Em sua apresentação, Almeida informou o MDS já fez a correção do preço do leite dentro dos parâmetros apresentados pela Companhia Nacional de Abastecimento (Conab), para estimular a participação de produtores ao programa. Segundo ele, os novos preços do produto já foram, inclusive, aprovados pelo Conselho Gestor e serão publicados no Diário Oficial da União nos próximos dias.

Outro aspecto positivo apontado pelo diretor do PAA Leite é sobre o aumento do limite disponibilizado pelo programa por produtor. A alteração do valor já foi votado pelo Conselho Gestor e prevê que o limite passe de R$ 8 mil reais para R$ 9 mil, anualmente. “Queremos melhorar cada vez mais a execução do PAA Leite, por se tratar de um programa de grande importância, pois abrange realmente um público muito carente, pois tanto quem vende o leite quanto o público consumidor beneficiário do programa são pessoas em situação de vulnerabilidade e social”, frisou Almeida.
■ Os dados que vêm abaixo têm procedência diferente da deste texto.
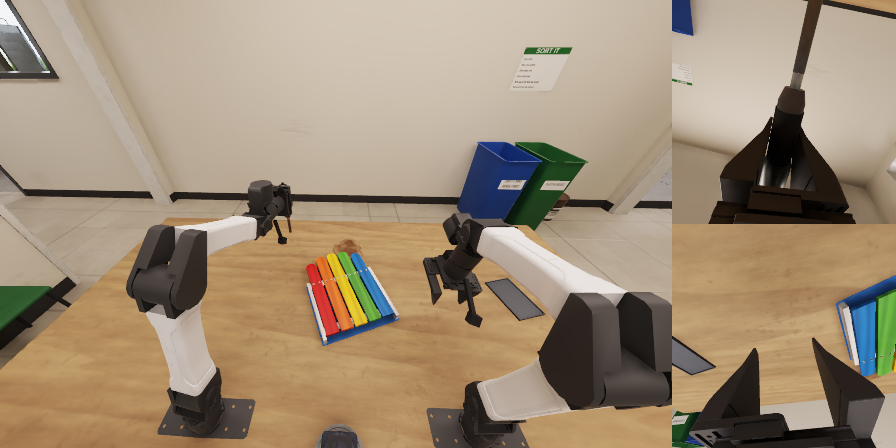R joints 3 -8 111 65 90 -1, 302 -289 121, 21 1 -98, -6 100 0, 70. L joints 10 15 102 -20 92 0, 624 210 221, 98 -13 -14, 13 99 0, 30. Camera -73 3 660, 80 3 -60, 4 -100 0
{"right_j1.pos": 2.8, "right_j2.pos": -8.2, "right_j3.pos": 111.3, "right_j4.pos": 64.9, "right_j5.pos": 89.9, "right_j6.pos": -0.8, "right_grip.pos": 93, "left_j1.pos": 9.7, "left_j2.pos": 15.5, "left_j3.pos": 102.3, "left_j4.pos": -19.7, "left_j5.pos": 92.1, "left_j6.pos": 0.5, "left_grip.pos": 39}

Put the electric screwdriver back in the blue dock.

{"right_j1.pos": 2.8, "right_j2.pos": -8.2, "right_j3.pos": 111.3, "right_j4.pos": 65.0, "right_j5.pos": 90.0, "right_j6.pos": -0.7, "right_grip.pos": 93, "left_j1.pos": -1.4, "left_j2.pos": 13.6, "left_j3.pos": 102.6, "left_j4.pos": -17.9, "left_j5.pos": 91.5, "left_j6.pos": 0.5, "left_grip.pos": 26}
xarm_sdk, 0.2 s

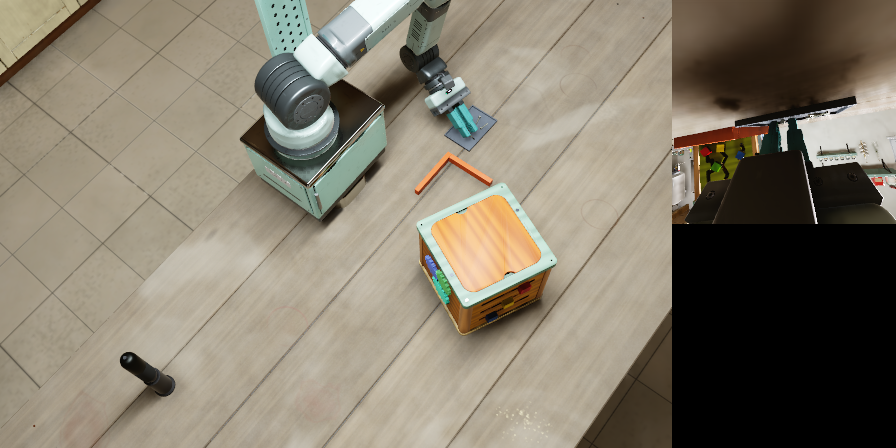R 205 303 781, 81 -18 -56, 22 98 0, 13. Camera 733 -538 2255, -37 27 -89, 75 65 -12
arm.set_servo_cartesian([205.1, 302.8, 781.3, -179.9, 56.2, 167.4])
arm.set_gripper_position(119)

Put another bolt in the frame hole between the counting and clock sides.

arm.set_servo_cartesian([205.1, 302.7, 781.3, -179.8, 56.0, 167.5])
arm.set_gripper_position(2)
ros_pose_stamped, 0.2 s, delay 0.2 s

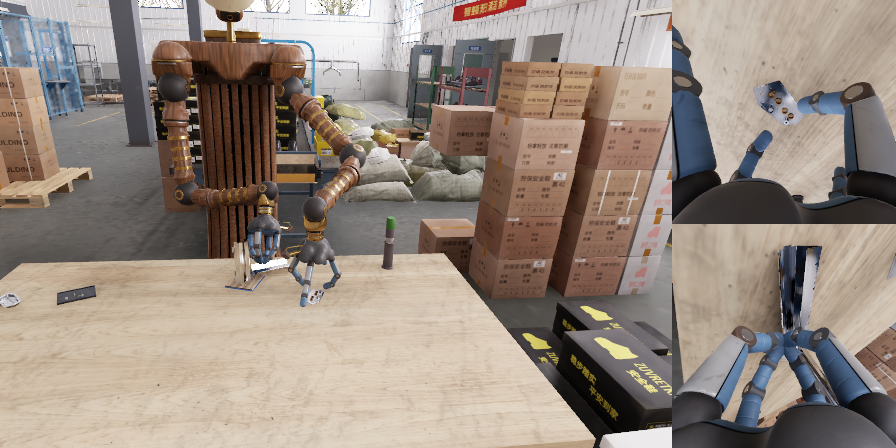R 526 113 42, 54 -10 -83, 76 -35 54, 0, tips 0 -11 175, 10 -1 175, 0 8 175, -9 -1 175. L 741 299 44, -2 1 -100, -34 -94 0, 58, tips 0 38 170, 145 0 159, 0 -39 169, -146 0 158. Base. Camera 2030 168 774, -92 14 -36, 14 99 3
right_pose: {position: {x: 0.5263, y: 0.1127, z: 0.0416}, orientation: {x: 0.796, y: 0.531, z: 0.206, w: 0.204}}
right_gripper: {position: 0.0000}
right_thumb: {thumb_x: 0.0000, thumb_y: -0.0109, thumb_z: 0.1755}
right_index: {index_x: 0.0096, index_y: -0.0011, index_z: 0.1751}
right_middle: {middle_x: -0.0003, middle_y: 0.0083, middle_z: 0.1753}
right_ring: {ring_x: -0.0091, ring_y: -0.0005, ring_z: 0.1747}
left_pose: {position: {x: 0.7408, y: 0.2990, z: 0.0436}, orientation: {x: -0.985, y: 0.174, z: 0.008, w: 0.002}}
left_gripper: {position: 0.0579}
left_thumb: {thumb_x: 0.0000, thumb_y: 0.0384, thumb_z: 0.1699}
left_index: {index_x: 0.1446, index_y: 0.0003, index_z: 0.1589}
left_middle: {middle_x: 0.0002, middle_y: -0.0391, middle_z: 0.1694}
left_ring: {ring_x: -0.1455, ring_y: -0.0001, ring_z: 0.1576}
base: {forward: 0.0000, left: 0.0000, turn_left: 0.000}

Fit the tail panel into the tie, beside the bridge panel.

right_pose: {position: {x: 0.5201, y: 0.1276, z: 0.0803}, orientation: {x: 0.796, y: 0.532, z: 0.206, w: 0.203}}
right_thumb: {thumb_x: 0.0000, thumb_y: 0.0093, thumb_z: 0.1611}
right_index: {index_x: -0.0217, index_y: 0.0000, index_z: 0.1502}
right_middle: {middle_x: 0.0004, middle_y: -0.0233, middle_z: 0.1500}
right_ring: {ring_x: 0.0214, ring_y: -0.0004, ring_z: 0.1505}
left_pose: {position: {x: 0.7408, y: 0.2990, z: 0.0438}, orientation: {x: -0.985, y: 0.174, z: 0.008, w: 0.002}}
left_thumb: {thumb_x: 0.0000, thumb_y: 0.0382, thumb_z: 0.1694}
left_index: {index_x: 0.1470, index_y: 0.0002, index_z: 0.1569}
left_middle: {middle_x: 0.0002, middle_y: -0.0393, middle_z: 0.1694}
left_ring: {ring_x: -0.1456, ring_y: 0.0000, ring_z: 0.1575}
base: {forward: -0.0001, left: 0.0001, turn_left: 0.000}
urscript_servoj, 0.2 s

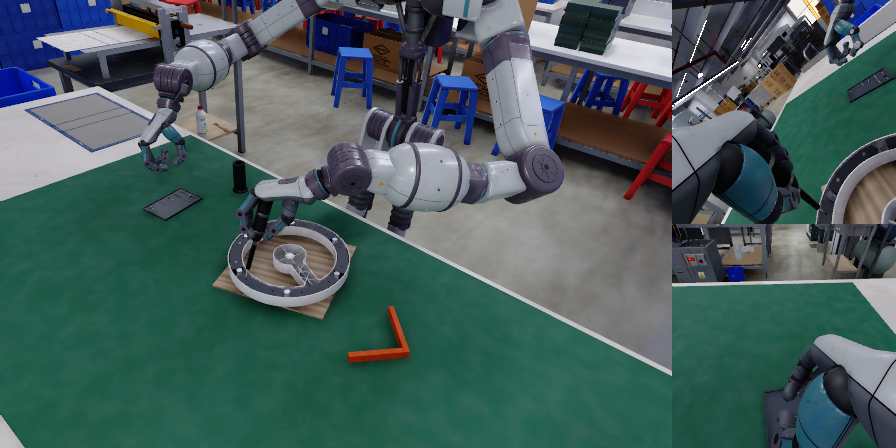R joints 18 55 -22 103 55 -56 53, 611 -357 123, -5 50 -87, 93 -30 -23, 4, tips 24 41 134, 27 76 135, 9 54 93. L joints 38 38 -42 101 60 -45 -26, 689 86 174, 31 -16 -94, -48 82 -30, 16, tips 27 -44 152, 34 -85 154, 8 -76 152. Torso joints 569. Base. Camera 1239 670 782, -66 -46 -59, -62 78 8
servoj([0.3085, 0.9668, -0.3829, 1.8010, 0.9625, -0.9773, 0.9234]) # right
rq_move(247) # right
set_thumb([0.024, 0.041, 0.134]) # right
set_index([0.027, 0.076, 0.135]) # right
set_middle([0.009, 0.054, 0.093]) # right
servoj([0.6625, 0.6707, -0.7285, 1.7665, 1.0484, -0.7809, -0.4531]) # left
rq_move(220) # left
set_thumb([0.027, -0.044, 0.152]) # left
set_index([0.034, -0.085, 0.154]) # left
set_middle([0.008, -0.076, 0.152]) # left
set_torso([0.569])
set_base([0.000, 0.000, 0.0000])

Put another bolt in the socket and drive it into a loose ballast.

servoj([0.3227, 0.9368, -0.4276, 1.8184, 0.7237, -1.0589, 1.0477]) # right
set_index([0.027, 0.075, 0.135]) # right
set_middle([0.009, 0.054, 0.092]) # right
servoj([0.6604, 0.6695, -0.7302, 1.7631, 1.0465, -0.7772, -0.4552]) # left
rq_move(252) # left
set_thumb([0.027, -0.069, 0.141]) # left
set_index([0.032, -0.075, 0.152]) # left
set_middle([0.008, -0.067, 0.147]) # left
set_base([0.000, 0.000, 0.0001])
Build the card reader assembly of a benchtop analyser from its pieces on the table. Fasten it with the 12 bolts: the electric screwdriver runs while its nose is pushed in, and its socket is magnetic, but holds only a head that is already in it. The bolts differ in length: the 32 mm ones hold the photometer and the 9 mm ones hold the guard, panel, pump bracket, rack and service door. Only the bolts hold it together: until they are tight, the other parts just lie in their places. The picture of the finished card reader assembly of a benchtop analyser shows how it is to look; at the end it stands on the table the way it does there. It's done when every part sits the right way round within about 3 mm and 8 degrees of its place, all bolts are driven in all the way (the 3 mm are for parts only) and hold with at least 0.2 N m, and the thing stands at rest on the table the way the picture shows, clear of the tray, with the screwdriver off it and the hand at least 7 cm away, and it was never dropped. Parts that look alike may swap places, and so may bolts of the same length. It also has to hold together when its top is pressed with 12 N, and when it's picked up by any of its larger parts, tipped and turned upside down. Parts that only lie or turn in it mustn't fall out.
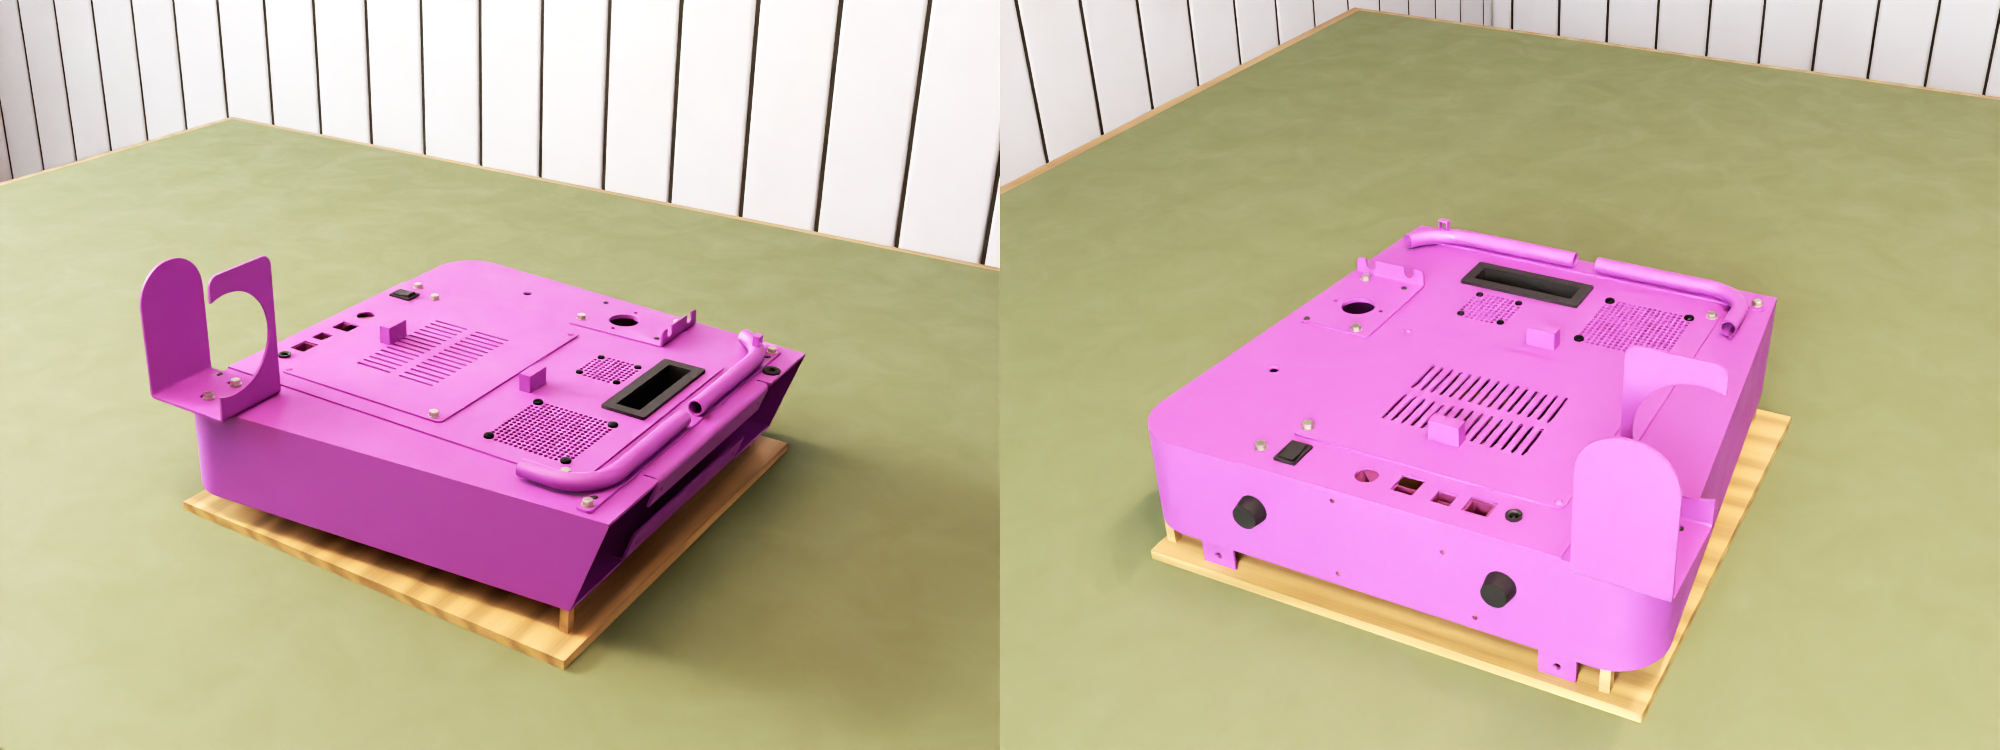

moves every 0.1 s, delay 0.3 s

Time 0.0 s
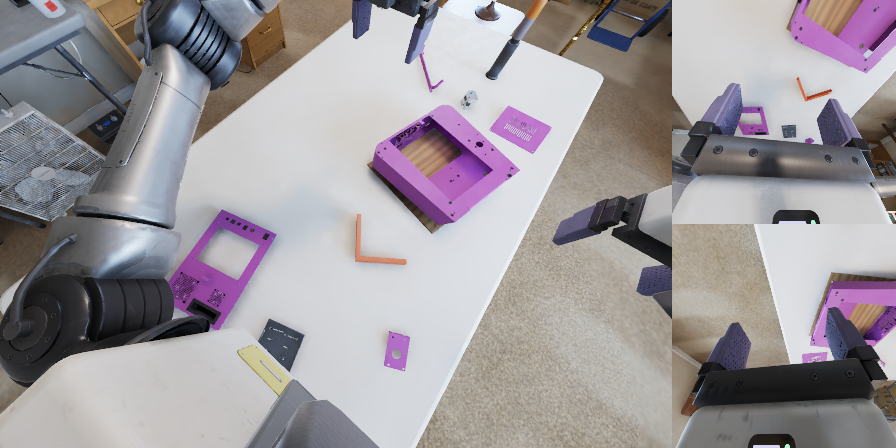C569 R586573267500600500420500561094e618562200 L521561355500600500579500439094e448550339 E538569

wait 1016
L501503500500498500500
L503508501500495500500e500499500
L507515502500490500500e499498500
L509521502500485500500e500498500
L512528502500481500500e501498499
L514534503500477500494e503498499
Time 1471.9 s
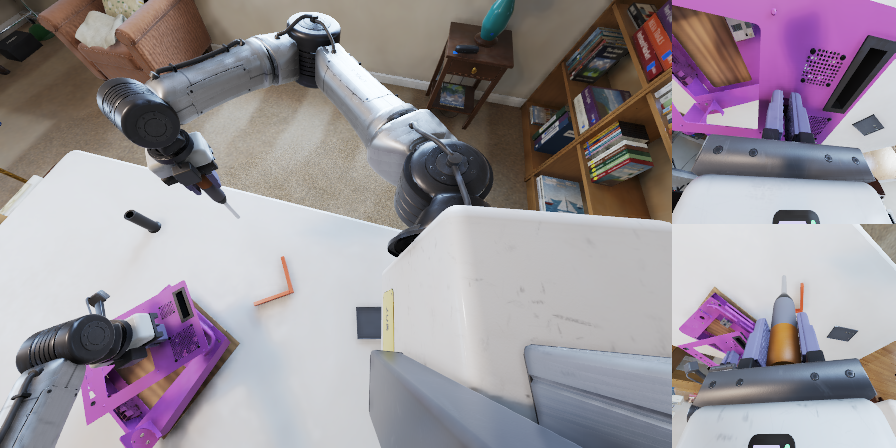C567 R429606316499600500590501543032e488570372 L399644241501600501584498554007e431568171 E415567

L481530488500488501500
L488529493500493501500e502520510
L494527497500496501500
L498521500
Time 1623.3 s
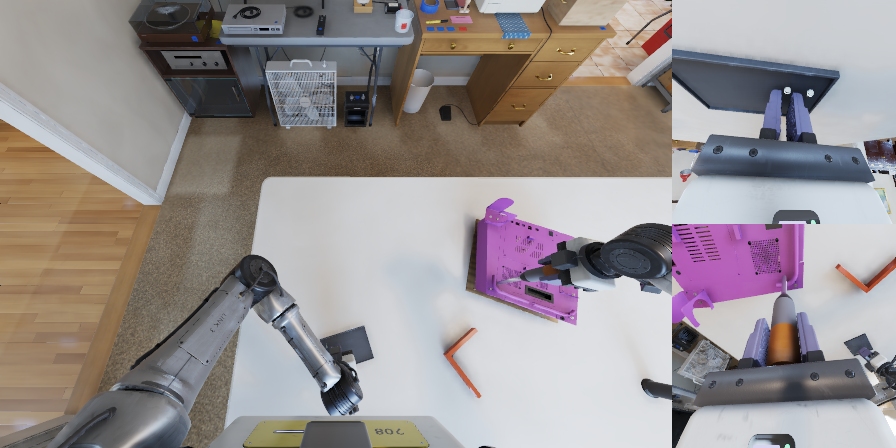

A Sedes assumiu a execução do Programa em setembro do ano passado. Já foi realizado edital de credenciamento, para credenciamento de cooperativas e associações. No processo, duas cooperativas e duas associações se habilitaram para participar do programa, sendo que apenas a Associação de Produtores de Leite de Codó (Aplec) foi credenciada e atende, no momento, cinco municípios: Codó, Peritoró, São Mateus, Alto Alegre e Santo Antônio dos Lopes. Até outubro próximo, os municípios de Timbiras e Coroatá também estarão operando plenamente.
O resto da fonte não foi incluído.